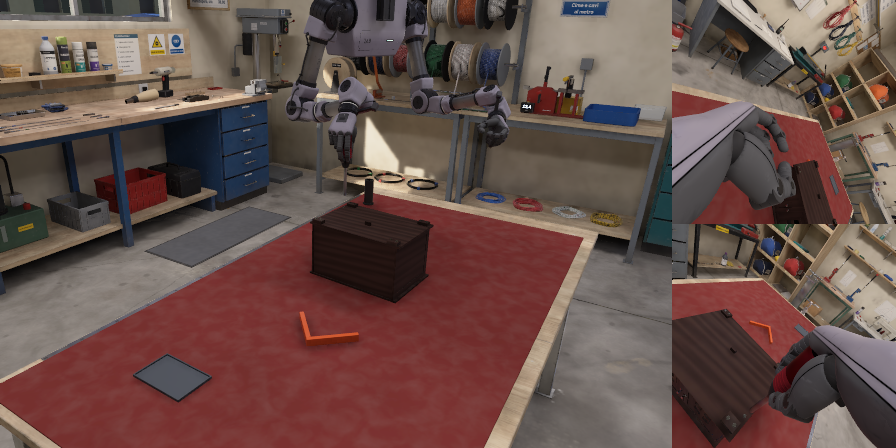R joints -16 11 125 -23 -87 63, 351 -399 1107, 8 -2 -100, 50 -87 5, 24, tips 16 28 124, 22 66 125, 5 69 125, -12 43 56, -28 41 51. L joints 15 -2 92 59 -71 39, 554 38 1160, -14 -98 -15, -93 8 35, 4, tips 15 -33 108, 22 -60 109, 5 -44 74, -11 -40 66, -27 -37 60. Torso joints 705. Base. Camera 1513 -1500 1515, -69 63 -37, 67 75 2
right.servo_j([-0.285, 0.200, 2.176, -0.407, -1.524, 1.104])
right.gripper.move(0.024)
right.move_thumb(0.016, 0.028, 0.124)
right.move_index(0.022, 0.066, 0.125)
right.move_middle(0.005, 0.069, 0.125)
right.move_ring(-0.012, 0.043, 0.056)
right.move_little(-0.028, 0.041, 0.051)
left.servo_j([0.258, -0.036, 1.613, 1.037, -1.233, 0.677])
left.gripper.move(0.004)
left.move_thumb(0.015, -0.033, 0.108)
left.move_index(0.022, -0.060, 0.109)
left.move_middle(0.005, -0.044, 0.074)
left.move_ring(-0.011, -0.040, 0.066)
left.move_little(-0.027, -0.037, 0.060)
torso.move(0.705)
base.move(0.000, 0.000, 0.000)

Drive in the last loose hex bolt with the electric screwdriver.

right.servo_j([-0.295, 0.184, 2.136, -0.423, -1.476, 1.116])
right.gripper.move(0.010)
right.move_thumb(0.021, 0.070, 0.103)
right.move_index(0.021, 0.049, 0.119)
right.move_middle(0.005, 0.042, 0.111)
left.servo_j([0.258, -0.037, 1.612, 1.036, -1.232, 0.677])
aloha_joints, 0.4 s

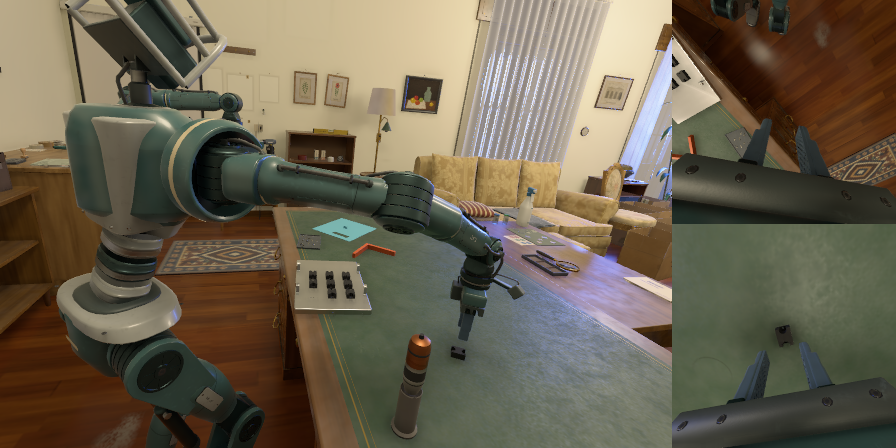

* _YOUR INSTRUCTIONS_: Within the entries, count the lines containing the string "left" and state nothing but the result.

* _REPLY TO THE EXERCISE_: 8